Over a matter of days, there's been almost 80 new messages in an informal group chat for WeChat users who keep track of what's happening at USC. Since 2017, Yuan's served as the social editor of the account, where he publishes stories in Chinese to over 2,700 subscribers. He's also been using the group chat on the most popular messaging app in China as a "prototype or test run for a potential Facebook group," to gauge the interest of the Chinese community in USC news. In less technical terms, the project is Yuan's baby.
Currently, Yuan's is the only branch of Annenberg Media that targets an international population, and issues that might affect them specifically, like H-1B visa sponsorship. This idea didn't come to fruition overnight. His work covering the Chinese community at USC has been a long time coming.
"While I was planning for it, one news that hit me really strongly was tuition hikes. Because that story arrived at the Chinese Community two days after the Daily Trojan or the Annenberg Media website both reported," he says in disbelief.
Since the Annenberg Media WeChat has been up and running, Yuan's used it to share darker news with the Chinese international community. In May of 2018, news broke that former USC gynecologist, George Tydnall, had been sexually abusing Asian women and specifically women from China. This time, there was virtually no delay in sharing that news with Chinese international students.

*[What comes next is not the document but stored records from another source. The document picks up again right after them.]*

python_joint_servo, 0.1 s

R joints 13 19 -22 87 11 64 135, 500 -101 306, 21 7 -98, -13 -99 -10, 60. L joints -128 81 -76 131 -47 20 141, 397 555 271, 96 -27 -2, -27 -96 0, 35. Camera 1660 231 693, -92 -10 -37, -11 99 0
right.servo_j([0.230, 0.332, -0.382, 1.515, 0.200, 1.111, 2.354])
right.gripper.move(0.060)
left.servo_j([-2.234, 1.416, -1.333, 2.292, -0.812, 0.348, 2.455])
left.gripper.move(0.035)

Yuan uses the cultural "headstart" of completing high school in the U.S. to do some of the legwork for his readers. But he recognizes this isn't as easy for students who are coming to the U.S. for the first time for college. There's no guide to all the cultural references and jokes Yuan has had three years to pick up, so it's no wonder some international students struggle to integrate.
This is especially difficult at USC where there isn't necessarily an incentive to assimilate. Yuan's best friend, Peiran Ye, says she can easily stick to the 10 or so Chinese international students that she knows in her architecture classes. On field trips, they'll only Uber together.
In high school, Yuan worried he would have to decide between his Chinese social circle and his American one. Not so anymore.
"It's the same as my host family. It's not like I'm close to my host family, so I abandon my own family," Yuan says. He's got the best of both.
In April, an exhausted Yuan meets his best American friend to celebrate his 22nd birthday. After his long day in the newsroom, not the least bit unusual, he just wanted to take a rain check. When he walked into her apartment, Yuan expected just a few drinks. Instead, the house screamed.
"SURPRISE!"
From under tables and behind curtains, his friends from the newsroom emerged and sang "Happy Birthday" to a stunned Yuan. Dramatizing his relief, he tumbled onto the couch and then the floor while his friends laughed.
It's 2019, and a Yuan that once struggled to feel a part of an American community is struggling to say goodbye to graduating seniors. Next year, he will assume his role as the Executive Editor of the newsroom.
"People who guide me, defend me, teach me, trust me, help me, they're all leaving. And now it's my time time to defend, trust, guide, teach or help the young bloods," he says.
At least for the Chinese international student community, Yuan's been doing that all along.